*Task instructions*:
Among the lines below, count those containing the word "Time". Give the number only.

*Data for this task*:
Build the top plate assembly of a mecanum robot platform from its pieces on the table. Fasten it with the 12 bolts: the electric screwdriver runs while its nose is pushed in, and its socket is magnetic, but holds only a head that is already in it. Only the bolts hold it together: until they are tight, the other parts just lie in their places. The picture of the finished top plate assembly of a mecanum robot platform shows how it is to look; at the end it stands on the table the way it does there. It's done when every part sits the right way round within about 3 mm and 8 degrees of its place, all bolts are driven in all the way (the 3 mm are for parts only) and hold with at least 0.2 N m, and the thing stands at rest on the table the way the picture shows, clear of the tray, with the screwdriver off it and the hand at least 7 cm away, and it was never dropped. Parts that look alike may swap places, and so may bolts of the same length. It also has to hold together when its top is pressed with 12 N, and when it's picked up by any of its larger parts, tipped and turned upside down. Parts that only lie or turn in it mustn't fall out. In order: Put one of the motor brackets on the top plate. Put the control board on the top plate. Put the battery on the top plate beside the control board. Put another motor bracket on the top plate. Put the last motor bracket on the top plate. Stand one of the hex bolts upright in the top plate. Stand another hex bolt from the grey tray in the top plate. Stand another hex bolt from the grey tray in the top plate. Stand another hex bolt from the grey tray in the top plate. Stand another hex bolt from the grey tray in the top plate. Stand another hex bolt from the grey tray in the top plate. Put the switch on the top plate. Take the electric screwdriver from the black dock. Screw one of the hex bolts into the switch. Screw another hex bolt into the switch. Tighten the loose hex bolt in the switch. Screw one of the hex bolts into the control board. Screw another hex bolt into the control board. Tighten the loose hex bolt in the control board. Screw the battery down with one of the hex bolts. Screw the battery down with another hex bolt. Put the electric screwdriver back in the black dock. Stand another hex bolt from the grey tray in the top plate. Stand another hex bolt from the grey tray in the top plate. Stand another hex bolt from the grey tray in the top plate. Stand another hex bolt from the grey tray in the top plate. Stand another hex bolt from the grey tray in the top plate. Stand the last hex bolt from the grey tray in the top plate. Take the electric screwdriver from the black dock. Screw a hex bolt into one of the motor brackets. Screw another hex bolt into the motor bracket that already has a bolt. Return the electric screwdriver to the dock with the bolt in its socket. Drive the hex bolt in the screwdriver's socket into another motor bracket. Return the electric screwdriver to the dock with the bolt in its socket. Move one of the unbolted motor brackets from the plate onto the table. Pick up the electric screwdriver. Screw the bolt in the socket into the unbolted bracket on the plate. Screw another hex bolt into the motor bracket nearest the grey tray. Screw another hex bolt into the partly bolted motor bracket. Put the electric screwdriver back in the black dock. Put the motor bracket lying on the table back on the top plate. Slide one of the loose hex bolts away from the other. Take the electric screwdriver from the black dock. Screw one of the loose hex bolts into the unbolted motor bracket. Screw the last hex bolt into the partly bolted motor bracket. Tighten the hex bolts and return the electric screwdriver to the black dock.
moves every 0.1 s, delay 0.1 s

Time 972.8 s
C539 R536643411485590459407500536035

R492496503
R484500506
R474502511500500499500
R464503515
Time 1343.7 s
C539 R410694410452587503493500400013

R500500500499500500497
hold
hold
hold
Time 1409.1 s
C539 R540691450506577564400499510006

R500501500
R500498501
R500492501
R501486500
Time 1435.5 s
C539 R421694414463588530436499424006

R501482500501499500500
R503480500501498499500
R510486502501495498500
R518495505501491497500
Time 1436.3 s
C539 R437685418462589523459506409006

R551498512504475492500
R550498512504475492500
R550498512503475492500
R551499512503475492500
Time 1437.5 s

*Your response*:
6